In summary, the viscosities of nanocomposites and hybrid composites with modified filler particles are on a low level, independently of filler load and filler morphology. When Aerosil OX 50 is incorporated into nanocomposites, the influence on viscosity is also rather low because of the reduced amount of hydrophilic silanol groups on the particle surface.
Photopolymerization kinetics and double bond conversion
Photopolymerization kinetics and double bond conversion were investigated to determine the influence of the unmodified and modified nanoporous nanoparticles on the polymerization process, which in turn influences the mechanical properties. The method to characterize methacrylate-based dental composite materials with NIR spectroscopy was introduced by Stansbury and Dickens  and evaluated by Kerbouch et al. 
Figure 4A shows the vinyl double-bond conversion for the nanocomposites lying in the range between 68 and 80%. For small amounts of unmodified nanoporous nanoparticles in the nanocomposites, the resulting conversion is comparable to that of neat resin. However, incorporation of larger amounts of unmodified anisotropic nanoparticles results in a decreased double-bond conversion (down to 70.0% for 10 wt% filler). In contrast, using modified anisotropic nanoporous particles with a hydrophobic methacryloxypropyl modification leads to an increased double bond conversion of approximately 77% for samples with 1–5 wt% (p<0.05) added filler.

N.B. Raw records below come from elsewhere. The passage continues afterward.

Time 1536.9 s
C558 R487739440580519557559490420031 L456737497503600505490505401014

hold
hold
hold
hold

However, the incorporation of larger amounts of these nanoparticles results in decreasing double-bond conversion (71.8% at 10 wt% filler).

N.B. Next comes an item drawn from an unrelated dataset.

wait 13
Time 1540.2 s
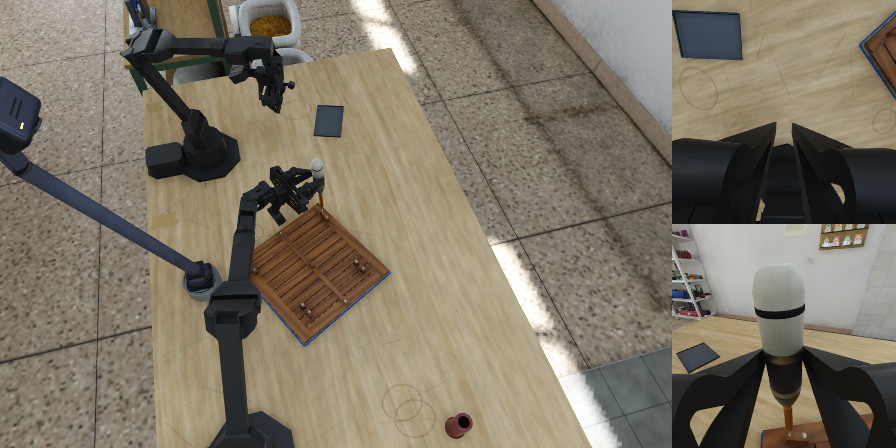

The results for hybrid composites, as shown in Figure 4B, indicate double-bond conversion between 55 and 75%. While incorporation of unmodified or modified anisotropic nanoporous nanoparticles leads to reduced conversion, the use of modified spherical nanoporous nanoparticles results in stable double-bond conversion rates of approximately 72%. However, improved double-bond conversion upon incorporation of modified nanoporous nanoparticles, as observed for the nanocomposites, was not detected.

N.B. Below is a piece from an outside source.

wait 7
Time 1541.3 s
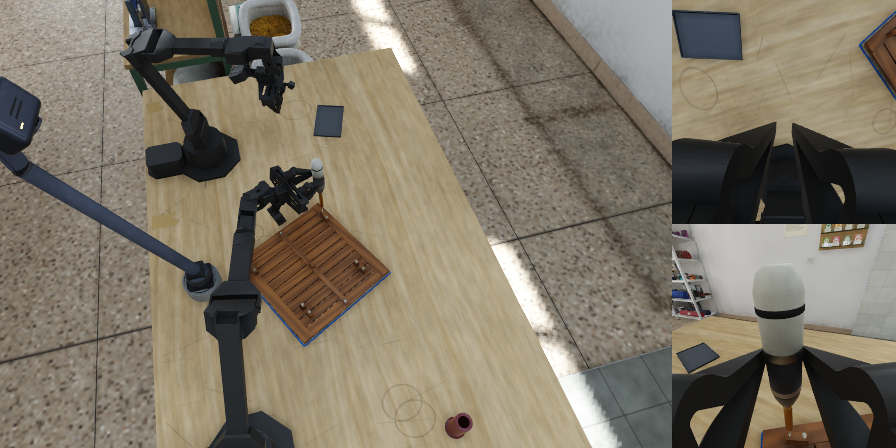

Flexural strength (σ) and Young’s modulus (E) of dental nanocomposites and hybrid composites containing various amounts of unmodified or modified nanoporous fillers are shown in Figure 5A–D. Flexural strength represents one of the fundamental characteristics in a critical evaluation of mechanical behavior. As shown in Figure 5A, flexural strength of nanocomposites increases with increasing content of reference filler up to 103 MPa, representing a gain in strength of more than 30 MPa as compared to the pure resin (68 MPa). For nanoporous fillers, a different behavior is observed. The addition of unmodified, anisotropic nanoporous fillers increases the flexural strength, too, but only upon addition of small amounts (up to 3 wt%, resulting in σ=104.1 MPa, p<0.05, see Figure 5A). Adding larger amounts results in less favorable properties. By incorporation of modified anisotropic fillers, this effect is retarded up to a filler content of 5 wt% (σ=98.5 MPa, p<0.05). Nevertheless, also in this case a further increase in filler content decreases the flexural strength. However, by the incorporation of modified spherical nanoporous particles, the flexural strength can be positively influenced within the complete range of filler contents studied (up to 10 wt%). A maximum value of σ=115.1 MPa is attained.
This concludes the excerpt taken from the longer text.